“If you don't behave as you believe, you will end by believing as you behave.” Fulton J. Sheen (1895 – 1979)

Scottish pop-provocateurs Catholic Action issue a call to arms on second album ‘Celebrated by strangers’, baldly decreeing that protest manifests in many forms, an essential one being the artistic equation: reaction = creation.

For frontman Chris McCrory the personal is nothing but political, every song is imbued with a radical zeal: from the class-conscious critique of ‘One of us’ to the music industry machinations and manipulations of ‘Sign Here’ down to the Scottish pro-independence anthem ‘Four Guitars’ this is angry music cloaked in melodic apparel. If we’re going down, we’re gonna dance to our demise. The subtext is that despairingly in the UK, too many are apathetically docile, too inured by tech-consumer capitalism to register dissent: with blind assent the gateway to fascism. History repeats ...

Sonic touchstones are compatriots Franz Ferdinand, new wave literati Talking Heads, theatri-Californians Sparks, glam racketeers The Sweet and the effervescent ‘Witness’ deploys a Byrdsian ‘Eight Miles High’ guitar-break. Yet the album never simply mimics, it’s got an open mind and bigmouth of its own.

Opener ‘Grange Hell (South London in D)’ has a touch of Alex Kapranos’s witty ditties albeit here it’s bitterly laced with the sociological summary of ‘sixteen candles and six feet under … die so penniless’. Pace Dylan Thomas, you’re dying the minute you’re born so make it matter.

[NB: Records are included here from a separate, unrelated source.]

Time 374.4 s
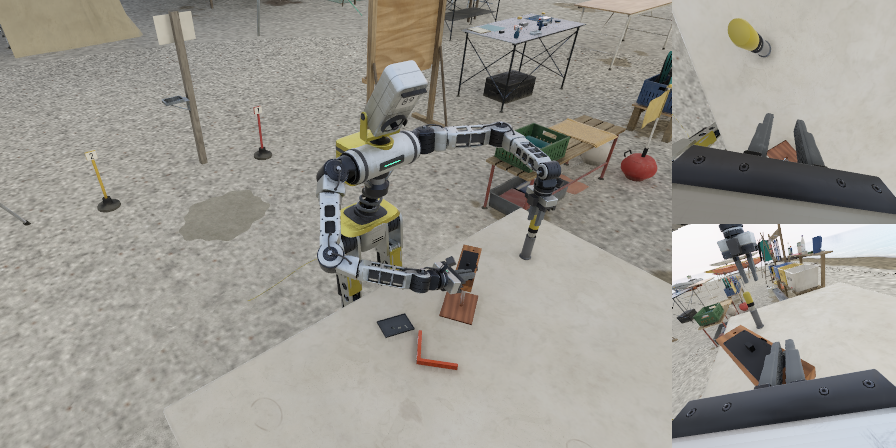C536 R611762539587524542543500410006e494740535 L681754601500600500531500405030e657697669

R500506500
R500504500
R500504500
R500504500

Standout is ‘People don’t protest enough’. Depending on ‘your’ interpretation this is about the takedown of ‘clicktavism’ that oh-so-now form of virtual virtue signalling, the empty thrill of deferred action and averred engagement via a passed-on petition. Alternatively, it could be about the self-as-commodity-fetishism that travels on the social media Trojan Horse beguiling no one but your ego. Or both?

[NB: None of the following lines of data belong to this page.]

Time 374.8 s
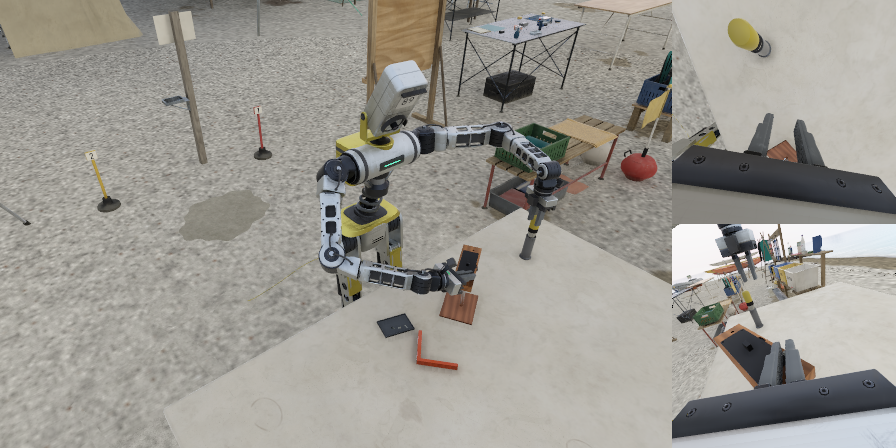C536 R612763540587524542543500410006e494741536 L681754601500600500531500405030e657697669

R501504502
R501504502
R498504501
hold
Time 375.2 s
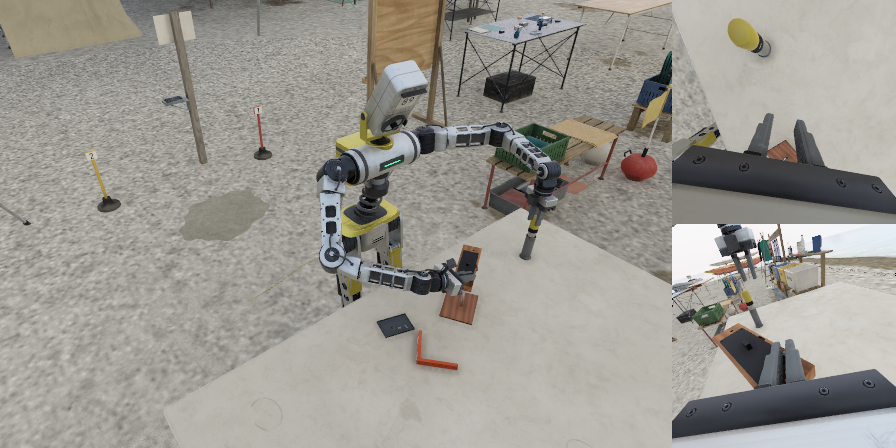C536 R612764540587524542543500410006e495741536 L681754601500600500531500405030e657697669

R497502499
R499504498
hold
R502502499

As McCrory decries the time spent ‘shoegazing in a cul-de-sac of sorts’ we can all relate to the wasted brain cells/sells needlessly relinquished. As someone sagely opined, for the revolution to occur, first you remove the ‘smart’ phone. Sadly it’s about as likely as the incumbetent (sic) Prime Minister ceasing to seed. A nagging, incessant synth-stab holds the song inbetween a stuttering and infectious chorus.

Late-era Beatles informs ‘Sign Here’ a weary-warning of how scribbling on the dotted line will inevitably result in an allotted time, it may be your turn now, but that turn will come back to bite. Twice as hard. Read the smallprint. This effortlessly bleeds into the Pink Floydian ‘There will always be a light’. An eternal flame-thrower.

And on the afternoon of the 9th day, the world listened to Catholic Action.